Originally published by Fierce Healthcare on August 31, 2022
It's estimated that 10,000 people turn 65 every day, and most of these seniors have to navigate the complex maze of available Medicare coverage.
"The hard part is there are literally 50 plans for you to choose from. Naturally, people go to a broker to help them find a plan that's right for them. And while they are some great brokers out there, the majority of them, unfortunately, just recommend the plan that pays them the most commission instead of what's right for seniors. That's the core problem in the industry," Daniel Petkevich, founder and CEO of Fair Square Medicare, said in an interview.
He added, "I saw my parents have this experience, so I decided to build the brokerage I wish they had."
Petkevich launched Fair Square Medicare in 2020 to help older adults find health insurance plans to best fit their healthcare needs. An alum of the YCombinator startup accelerator, the company leverages technology to provide better services for a new generation of seniors who are used to a seamless digital customer experience.
"I wanted to build a brokerage that was tech-enabled and, more importantly, obsesses over the customer," he said.
Fair Square Medicare started mainly as a virtual Medicare brokerage that enrolls seniors in the plan that fits best. The company makes recommendations without regard to commission, Petkevich said, which differentiates it from many traditional or publicly traded brokerages.
The startup is now focused on building out a full-service senior care navigation platform that includes many more digital services.
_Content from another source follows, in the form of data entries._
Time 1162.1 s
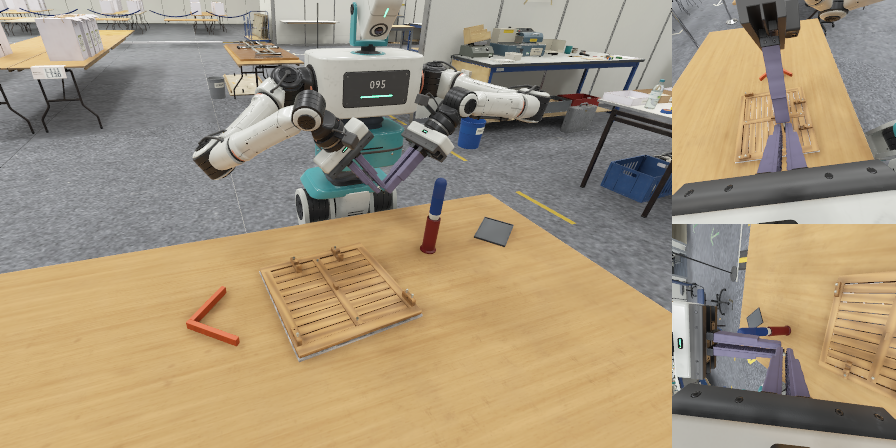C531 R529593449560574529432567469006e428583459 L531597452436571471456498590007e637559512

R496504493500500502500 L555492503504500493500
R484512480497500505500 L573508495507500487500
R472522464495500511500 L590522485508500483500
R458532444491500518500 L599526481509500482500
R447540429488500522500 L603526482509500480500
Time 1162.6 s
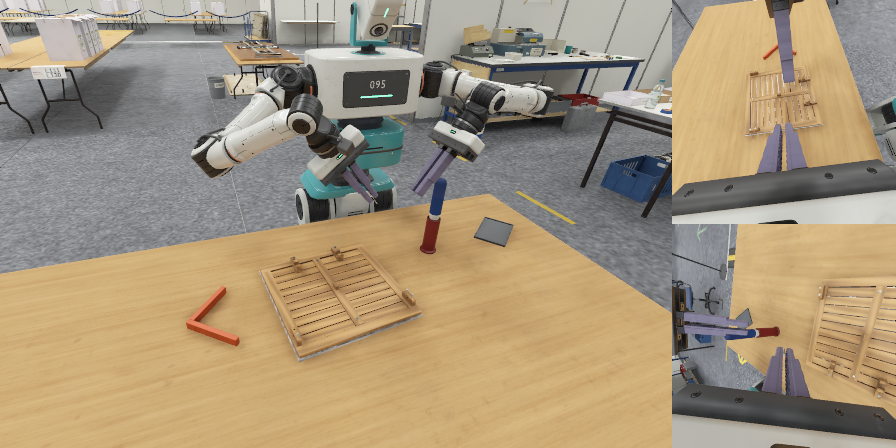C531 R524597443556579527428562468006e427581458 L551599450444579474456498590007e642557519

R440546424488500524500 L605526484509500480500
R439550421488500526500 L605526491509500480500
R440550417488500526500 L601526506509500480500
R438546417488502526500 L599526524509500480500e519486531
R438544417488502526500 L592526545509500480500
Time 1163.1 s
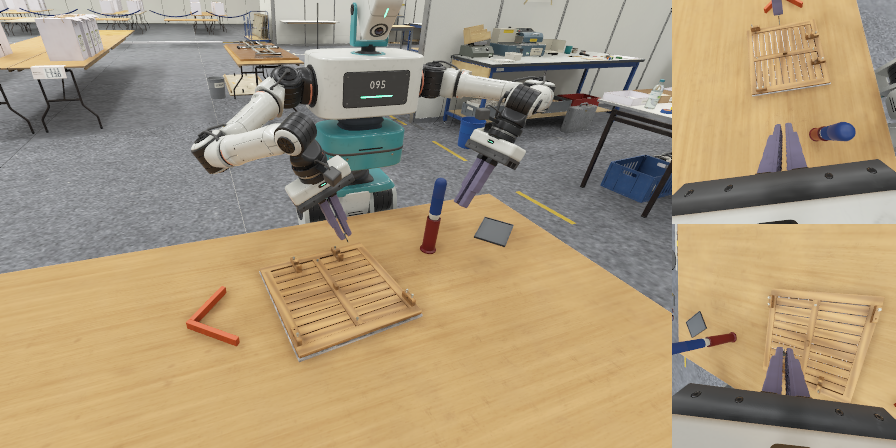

The tech-enabled concierge healthcare platform recently secured $15 million in series A funding to help fuel its growth and build out new capabilities. The round was led by Define Ventures with additional participation from Slow Ventures, YCombinator and angel investors. The company has raised $19 million to date.
Fair Square Medicare currently operates in 49 states and Washington, D.C.
The company plans to use the new investment to launch new services to help seniors find and schedule appointments with preferred providers, set up annual preventive health and dental services and find the lowest available price on their prescriptions.
Fair Square Medicare also plans to roll out digital health services that help seniors manage chronic conditions and access on-demand consultations with a clinician.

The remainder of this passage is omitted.